(no title)
robrenaud | 2 months ago
Low level, automated theorem providing is going to fall way quicker than most expected, like AlphaGo, precisely because an MCTS++ search over lean proofs is scalable/amendable to self play/relevant to a significant chunk of professional math.
Legit, I almost wish the US and China would sign a Formal Mathematics Profileration Treaty, as a sign of good will between very powerful parties who have much to gain from each other. When your theorem prover is sufficiently better than most Fields medalists alive, you share your arch/algorithms/process with the world. So Mathematics stays in the shared realm of human culture, and it doesn't just happen to belong to DeepMind, OpenAI, or Deepseek.
baq|2 months ago
The workflow I'm envisioning here is the plan document we're all making nowadays isn't being translated directly into code, but into a TLA+/Alloy/... model as executable docs and only then lowered into the code space while conformance is continuously monitored (which is where the toil makes it not worth it most of the time without LLMs). The AI literature search for similar problems and solutions is also obviously helpful during all phases of the sweng process.
robot-wrangler|2 months ago
I'm sure we've agreed on this before, but I agree again ;) There are dozens of us at least, dozens! There's also a recent uptick in posts with related ideas, for example this hit the front-page briefly ( https://news.ycombinator.com/item?id=46251667 ).

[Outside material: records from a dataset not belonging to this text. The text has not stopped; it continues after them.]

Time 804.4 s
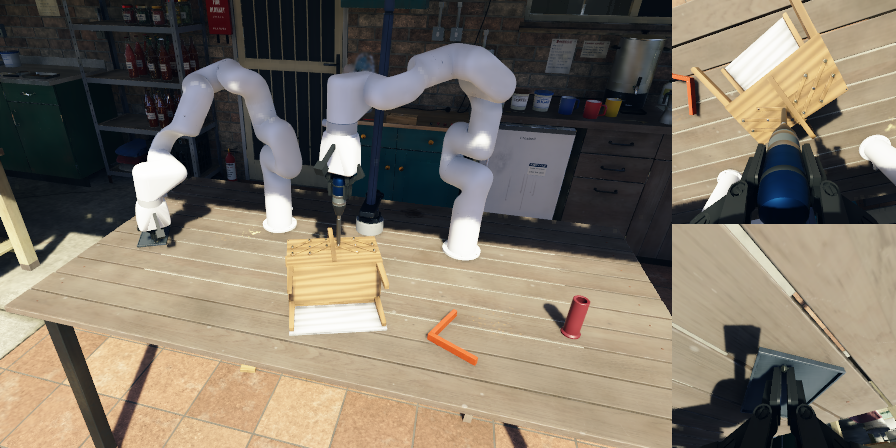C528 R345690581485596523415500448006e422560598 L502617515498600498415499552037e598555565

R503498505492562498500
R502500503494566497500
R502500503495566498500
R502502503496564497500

I was tempted to start with alloy/tla for my own experiments along these lines due to their popularity, but since the available training data is so minimal for everything in the space.. I went with something more obscure (MCMAS) just for access to "agents" as primitives in the model-checker.
gaigalas|2 months ago
I'm curious if there is a scenario in which a large automated proof is achieved but there would be no practical means of getting any understanding of what it means.
I'm an engineer. Think like this: a large complex program that compiles but you don't understand what it does or how to use it. Is such a thing possible?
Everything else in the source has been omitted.